- Born: March 11, 1905 St. Louis, Missouri, U.S.
- Died: June 30, 1998 (aged 93) Los Gatos, California, U.S.
- Occupation: Theologian

= George Harold Dunne =

American theologian (1905–1998)

George Harold Dunne (March 11, 1905 – June 30, 1998) was an American theologian and Jesuit priest.

== Life ==
He was born on March 11, 1905 in St. Louis, Missouri in the United States. His relatives were the writers John Gregory Dunne and Dominick Dunne.

In the later stages of his life, he lived among the Jesuit community at Loyola Marymount University. He died on June 30, 1998 in Los Gatos, California, outside San Jose in California, United States.

He never married. He was survived by his six nieces and two nephews.

== Education ==
Dunne was a student of Chinese theology and language. He attended law school at Loyola Marymount University, from where he graduated in 1926.

He completed his master's degree from Gonzaga University in 1932. He received a doctorate in international relations in 1944 from the University of Chicago.

== Career ==
Dunne's first academic position was at the University of St. Louis, but his criticism of the policies of racial segregation at the university resulted in his dismissal. He then transferred to Loyola University in Los Angeles, where he was dismissed again, this time because of his support of a strike of the stage employees' union. He eventually served at Georgetown University and became the director of the university's program at Fribourg, Switzerland.

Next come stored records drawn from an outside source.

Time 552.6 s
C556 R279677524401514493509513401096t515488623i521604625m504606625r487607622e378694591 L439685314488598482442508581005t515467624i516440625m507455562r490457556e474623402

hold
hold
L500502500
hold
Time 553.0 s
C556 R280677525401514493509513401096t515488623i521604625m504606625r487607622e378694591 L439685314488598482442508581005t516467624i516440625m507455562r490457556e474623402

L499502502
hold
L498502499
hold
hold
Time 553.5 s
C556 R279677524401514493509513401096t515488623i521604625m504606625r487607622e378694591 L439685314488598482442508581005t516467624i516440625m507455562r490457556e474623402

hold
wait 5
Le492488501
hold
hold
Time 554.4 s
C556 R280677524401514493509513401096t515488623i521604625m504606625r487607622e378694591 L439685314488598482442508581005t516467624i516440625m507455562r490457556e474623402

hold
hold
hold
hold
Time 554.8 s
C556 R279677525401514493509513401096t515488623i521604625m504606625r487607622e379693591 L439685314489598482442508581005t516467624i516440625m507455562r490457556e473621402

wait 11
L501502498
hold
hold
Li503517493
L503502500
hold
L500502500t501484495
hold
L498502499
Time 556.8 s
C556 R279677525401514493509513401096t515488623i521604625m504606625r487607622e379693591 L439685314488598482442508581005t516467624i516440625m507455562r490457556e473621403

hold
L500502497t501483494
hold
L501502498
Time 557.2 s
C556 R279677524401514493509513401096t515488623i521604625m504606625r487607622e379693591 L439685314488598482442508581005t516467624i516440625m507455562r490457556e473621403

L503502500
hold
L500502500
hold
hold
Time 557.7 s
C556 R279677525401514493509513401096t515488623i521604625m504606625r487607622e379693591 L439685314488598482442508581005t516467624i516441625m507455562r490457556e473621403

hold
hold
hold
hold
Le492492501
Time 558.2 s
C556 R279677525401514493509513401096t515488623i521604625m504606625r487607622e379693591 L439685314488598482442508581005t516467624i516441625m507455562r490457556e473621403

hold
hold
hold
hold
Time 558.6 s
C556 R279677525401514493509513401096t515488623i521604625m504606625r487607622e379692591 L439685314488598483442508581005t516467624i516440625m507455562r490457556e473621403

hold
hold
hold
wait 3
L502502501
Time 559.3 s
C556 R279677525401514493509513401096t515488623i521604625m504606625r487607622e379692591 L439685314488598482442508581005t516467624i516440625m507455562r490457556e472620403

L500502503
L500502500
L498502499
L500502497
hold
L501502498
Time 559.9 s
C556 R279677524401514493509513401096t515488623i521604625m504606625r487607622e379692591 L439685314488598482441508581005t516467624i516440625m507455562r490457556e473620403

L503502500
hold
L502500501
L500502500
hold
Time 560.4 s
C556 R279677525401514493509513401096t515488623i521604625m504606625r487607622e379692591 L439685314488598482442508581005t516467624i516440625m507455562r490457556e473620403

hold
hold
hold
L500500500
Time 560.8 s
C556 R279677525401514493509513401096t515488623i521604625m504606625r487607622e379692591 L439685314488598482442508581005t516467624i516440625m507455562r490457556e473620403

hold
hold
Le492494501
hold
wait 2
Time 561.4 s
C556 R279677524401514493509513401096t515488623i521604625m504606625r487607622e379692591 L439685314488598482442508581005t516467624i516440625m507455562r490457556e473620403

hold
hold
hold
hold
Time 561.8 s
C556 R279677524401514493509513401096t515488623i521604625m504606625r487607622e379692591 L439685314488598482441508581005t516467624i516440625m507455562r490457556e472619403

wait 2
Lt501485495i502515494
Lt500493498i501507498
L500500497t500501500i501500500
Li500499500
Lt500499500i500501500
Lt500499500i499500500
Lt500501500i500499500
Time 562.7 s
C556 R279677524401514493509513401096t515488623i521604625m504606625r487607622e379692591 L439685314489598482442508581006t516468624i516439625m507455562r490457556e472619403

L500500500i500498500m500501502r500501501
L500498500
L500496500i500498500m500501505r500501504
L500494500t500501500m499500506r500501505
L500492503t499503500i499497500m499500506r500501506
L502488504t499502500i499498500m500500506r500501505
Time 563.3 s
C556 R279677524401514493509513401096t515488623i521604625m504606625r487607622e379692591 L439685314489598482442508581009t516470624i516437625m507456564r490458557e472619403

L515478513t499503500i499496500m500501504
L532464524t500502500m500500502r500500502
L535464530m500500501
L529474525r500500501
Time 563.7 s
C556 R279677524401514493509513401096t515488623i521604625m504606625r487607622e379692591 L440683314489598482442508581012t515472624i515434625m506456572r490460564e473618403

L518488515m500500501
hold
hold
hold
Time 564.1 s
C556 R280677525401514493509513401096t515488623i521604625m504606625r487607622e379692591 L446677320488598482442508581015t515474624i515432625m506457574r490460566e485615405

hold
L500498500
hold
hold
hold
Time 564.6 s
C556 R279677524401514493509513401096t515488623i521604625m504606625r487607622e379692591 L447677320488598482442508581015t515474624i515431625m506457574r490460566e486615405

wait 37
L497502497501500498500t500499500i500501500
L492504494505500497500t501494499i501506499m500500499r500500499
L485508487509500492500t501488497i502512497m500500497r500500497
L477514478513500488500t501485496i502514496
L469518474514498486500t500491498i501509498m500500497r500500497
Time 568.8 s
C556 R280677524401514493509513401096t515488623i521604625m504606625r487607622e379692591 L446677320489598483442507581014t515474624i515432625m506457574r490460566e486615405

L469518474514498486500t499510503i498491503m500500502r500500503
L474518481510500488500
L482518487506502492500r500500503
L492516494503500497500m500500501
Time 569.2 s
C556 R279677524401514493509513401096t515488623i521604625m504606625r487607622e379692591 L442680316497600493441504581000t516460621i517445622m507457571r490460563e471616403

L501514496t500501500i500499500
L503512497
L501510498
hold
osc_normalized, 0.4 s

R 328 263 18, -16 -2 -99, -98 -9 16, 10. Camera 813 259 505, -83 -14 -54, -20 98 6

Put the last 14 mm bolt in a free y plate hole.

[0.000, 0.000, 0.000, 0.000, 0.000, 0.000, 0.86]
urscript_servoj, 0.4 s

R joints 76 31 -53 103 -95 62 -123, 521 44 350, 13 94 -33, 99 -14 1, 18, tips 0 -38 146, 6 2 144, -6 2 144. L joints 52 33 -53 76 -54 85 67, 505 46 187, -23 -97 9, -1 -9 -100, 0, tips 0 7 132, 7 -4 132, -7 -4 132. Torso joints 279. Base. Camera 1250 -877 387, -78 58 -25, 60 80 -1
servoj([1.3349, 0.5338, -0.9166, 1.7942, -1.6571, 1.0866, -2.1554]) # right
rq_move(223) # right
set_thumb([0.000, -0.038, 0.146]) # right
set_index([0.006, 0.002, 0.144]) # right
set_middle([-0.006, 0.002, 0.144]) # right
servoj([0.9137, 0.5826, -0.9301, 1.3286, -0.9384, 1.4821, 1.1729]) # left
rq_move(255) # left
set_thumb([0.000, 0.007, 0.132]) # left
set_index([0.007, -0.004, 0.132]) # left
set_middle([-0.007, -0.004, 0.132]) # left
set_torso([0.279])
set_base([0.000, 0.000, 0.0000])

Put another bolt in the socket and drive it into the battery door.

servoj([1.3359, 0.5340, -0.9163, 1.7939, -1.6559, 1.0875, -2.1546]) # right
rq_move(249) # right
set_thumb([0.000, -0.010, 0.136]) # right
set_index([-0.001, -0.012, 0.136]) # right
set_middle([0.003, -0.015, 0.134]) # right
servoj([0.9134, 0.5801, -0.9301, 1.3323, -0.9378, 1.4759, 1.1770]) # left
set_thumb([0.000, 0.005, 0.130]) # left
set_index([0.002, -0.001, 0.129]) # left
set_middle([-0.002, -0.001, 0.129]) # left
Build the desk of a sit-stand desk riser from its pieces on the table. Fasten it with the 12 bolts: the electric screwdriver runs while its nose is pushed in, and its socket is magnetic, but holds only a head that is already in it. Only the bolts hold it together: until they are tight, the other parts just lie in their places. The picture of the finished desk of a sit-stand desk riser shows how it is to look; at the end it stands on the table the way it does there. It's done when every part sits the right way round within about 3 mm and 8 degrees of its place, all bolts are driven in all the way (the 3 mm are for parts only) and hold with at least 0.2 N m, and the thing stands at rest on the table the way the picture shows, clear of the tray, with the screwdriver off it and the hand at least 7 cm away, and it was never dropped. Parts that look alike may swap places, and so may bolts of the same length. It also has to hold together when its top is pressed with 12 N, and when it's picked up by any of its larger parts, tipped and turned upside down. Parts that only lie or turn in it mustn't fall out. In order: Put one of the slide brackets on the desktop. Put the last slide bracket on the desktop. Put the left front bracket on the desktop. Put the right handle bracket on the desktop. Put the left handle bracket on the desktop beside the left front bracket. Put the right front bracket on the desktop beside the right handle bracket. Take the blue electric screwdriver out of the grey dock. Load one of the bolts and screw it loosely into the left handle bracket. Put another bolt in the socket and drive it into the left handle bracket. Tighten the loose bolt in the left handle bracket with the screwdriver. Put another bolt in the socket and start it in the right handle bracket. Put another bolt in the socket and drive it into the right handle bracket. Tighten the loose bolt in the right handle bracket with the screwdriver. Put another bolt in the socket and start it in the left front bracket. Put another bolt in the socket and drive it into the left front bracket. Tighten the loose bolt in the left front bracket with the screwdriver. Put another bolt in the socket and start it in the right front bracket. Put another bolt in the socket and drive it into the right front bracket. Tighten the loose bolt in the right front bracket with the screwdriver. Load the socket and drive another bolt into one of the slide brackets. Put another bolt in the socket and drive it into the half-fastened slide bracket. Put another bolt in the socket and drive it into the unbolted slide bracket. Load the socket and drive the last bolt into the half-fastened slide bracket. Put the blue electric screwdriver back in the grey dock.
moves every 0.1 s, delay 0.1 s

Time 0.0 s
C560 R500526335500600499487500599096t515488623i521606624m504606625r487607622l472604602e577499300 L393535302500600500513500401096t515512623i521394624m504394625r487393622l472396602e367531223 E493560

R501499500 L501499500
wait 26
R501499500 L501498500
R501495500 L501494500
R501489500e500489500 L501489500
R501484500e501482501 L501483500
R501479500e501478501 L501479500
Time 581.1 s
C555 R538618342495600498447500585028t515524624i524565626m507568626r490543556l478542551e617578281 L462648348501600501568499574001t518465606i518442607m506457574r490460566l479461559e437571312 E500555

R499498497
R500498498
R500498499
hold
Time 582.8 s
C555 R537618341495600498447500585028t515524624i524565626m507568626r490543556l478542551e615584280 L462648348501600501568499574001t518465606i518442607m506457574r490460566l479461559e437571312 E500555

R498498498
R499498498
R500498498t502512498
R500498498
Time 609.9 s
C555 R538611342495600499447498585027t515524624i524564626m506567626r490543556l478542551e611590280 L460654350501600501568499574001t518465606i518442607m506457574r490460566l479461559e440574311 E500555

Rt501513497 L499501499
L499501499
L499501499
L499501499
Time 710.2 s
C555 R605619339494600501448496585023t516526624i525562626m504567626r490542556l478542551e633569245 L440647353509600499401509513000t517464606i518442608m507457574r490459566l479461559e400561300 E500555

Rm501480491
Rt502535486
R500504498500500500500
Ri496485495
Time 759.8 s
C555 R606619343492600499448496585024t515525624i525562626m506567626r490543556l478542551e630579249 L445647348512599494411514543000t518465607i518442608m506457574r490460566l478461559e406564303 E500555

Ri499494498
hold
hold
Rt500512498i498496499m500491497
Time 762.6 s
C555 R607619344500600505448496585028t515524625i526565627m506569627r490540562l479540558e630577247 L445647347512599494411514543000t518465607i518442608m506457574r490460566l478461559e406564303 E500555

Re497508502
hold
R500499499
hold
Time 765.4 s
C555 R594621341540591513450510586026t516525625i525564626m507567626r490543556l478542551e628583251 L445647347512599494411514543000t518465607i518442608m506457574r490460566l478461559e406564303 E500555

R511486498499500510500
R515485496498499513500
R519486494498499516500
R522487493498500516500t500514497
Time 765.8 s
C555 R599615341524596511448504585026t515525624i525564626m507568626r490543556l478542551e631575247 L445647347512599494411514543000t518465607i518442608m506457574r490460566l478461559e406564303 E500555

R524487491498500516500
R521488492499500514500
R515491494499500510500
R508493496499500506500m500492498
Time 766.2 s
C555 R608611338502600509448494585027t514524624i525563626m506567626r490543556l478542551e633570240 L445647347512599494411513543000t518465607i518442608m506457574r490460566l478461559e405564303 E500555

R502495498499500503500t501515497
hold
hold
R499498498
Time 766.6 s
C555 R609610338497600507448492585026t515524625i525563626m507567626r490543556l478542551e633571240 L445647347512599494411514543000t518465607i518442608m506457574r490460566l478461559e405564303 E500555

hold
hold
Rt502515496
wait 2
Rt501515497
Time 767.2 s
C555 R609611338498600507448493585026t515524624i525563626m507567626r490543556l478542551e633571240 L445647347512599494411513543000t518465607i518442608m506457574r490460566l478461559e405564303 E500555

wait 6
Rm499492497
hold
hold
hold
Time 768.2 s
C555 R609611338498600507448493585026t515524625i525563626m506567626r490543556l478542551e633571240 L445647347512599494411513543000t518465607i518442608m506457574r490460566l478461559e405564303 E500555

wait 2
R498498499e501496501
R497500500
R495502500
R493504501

He retired from his teaching career in 1985. He was a longtime contributor to America, a Jesuit review magazine.

== Legacy ==

He was an outspoken critic of racial segregation in the United States way back in the 1940s when most of mainstream America was in favor of racial segregation. His belief in racial equality led him to be the first director of the ecumenical Committee on Society, Development, and Peace.

He is also remembered today for his book Generation of Giants: The Story of the Jesuits in China in Ming Dynasty, which recounted the story of early Jesuit missions in China to a wider audience.

== Bibliography ==
He is the author of a number of notable books:

- King's Pawn: The Memoirs of George H. Dunne - King's pawn : the memoirs of George H. Dunne
- Generation of Giants: The Story of the Jesuits in China in Ming Dynasty - Generation of giants; the story of the Jesuits in China in the last decades of the Ming dynasty
- The right to development: Topics in moral argument - The right to development
- Religion and American Democracy: A Reply to Paul Blanshard's Letter - Religion and American democracy : a reply to Paul Blanshard's American freedom and Catholic power
- Catholic Social Doctrine and World Peace
- Christian Advocacy and Labor Strife in Hollywood

=== Generation of Giants ===

The book Generation of Giants: The Story of the Jesuits in China in Ming Dynasty is perhaps his most notable work. In 1926, he entered the Jesuits, and in 1932 was sent to China where he worked for four years. The experience would later be reflected in the book Generation of Giants, about the inculturating efforts of early Jesuit missionaries to China like Matteo Ricci.